Le fournisseur d’électricité TCN (Transmission Company of Nigeria) a constaté des pannes de courant à l’échelle nationale. Les deux plus grands aéroports du Nigeria, l'aéroport international Nnamdi Azikiwe de la capitale Abuja et l'aéroport international Murtala Muhammed de la métropole économique de Lagos, ont été bloqués par des grévistes, entraînant des annulations de vols.
Dans ce qui est déjà l’un des pays les plus dangereux d’Afrique, tout cela crée des problèmes supplémentaires. « Nous nous attendons à des affrontements entre manifestants et forces de sécurité s'il y a des manifestations où les instructions de la police sont ignorées », a déclaré une source sécuritaire.
Réunions quotidiennes pour les négociations
La vague de grèves s’explique par deux raisons. D'une part, le gouvernement a approuvé une augmentation de 300 pour cent du prix de l'électricité, à 225 nairas (13,8 cents) le kilowattheure. En revanche, les syndicats réclament une augmentation significative du salaire minimum mensuel légal, passant de 30 000 nairas actuels (environ 18 euros) à au moins 500 000 nairas (plus de 300 euros).
Le gouvernement a offert 60 000 nairas (environ 37 euros) et a également promis un montant plus élevé, sans le préciser. C’est « dans l’intérêt national », indique un communiqué du gouvernement.
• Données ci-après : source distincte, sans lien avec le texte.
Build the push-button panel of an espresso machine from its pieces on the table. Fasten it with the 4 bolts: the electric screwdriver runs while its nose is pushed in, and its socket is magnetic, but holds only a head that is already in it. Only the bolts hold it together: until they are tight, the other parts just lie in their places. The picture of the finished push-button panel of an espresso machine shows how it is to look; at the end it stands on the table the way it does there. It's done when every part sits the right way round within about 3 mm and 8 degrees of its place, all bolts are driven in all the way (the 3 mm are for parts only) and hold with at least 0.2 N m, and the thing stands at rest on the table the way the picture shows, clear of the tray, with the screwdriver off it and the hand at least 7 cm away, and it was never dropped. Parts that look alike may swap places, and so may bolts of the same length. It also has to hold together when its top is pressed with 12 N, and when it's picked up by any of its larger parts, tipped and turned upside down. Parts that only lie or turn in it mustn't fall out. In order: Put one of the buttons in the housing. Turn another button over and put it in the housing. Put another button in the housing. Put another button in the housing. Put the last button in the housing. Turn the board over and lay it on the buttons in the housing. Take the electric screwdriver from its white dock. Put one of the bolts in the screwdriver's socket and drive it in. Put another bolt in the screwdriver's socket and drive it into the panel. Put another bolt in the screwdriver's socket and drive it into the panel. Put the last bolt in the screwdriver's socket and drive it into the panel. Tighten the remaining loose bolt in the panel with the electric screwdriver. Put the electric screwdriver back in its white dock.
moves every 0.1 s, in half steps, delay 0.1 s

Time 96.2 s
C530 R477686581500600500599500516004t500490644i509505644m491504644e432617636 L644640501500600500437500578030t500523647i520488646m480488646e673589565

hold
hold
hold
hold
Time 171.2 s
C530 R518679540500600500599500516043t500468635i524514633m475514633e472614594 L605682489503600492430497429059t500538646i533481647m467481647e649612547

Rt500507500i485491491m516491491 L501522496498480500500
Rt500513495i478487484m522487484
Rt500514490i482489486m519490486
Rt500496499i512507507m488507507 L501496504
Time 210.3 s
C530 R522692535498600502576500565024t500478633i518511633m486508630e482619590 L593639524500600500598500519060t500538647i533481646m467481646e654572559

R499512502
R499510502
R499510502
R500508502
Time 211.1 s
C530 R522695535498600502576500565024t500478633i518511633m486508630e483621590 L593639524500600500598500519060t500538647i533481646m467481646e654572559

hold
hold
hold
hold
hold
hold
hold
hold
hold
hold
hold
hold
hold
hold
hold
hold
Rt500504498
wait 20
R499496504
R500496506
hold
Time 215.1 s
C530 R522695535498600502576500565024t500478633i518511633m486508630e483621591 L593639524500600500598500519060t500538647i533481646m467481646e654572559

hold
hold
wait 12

Désormais, il y aura « des réunions quotidiennes au cours de la semaine à venir pour parvenir à un salaire minimum national acceptable ». Le président Tinubu a demandé au ministère des Finances de produire de nouveaux chiffres.
En prévision d'une offre améliorée, les associations syndicales ont annoncé mardi soir que la grève générale serait suspendue pour une semaine. Parallèlement, le ministre de l'Information et de l'Orientation nationale Mohammed Idris et le ministre d'État au Travail Nkeiruka Onyejeocha dirigent la délégation gouvernementale dans les négociations avec les confédérations syndicales. Ceux-ci sont dirigés par le président du NLC, Joe Aljaero, et le président du TUC, Festus Osifo.
Le mouvement syndical le plus puissant d'Afrique
Il ne sera pas facile de répondre aux revendications du syndicat. Le Nigeria traverse une crise économique et les recettes publiques sont en chute libre. Selon les dernières données trimestrielles de la banque centrale, les recettes publiques collectées au niveau fédéral sont passées de 4 100 milliards de nairas (2,5 milliards d'euros) au troisième trimestre 2023 à 2 600 milliards (1,6 milliard d'euros) au quatrième trimestre. Le budget de l’État pour 2024 prévoit des recettes nettement plus élevées, totalisant 18 300 milliards de nairas (11,2 milliards d’euros), dont environ les deux tiers seront générés par l’État central ; Les dépenses publiques pour cette année sont fixées à 27 500 milliards de nairas.
La chute brutale de la monnaie nationale ces derniers mois signifie que les chiffres du budget gouvernemental, lorsqu'ils sont convertis en euros ou en dollars américains, semblent nettement inférieurs aux prévisions – mais cela augmente l'inflation, érode le pouvoir d'achat et rend plus difficile le financement du déficit budgétaire. « Nous nous attendons à une plus grande pression sur le budget gouvernemental en raison de la hausse des salaires et de l'augmentation des dépenses de prêt », prédit l'analyste financier Tunde Abidoye, analyste de recherche sur les actions chez FBN Capital.
Le Nigeria possède l’un des mouvements syndicaux les plus puissants d’Afrique. Cependant, comme de nombreuses personnes ne travaillent pas dans l'économie formelle, les syndicats ne représentent qu'une partie de la population, notamment dans la fonction publique, dans le secteur pétrolier et dans les grandes entreprises de transport. Toutefois, le salaire minimum est juridiquement contraignant.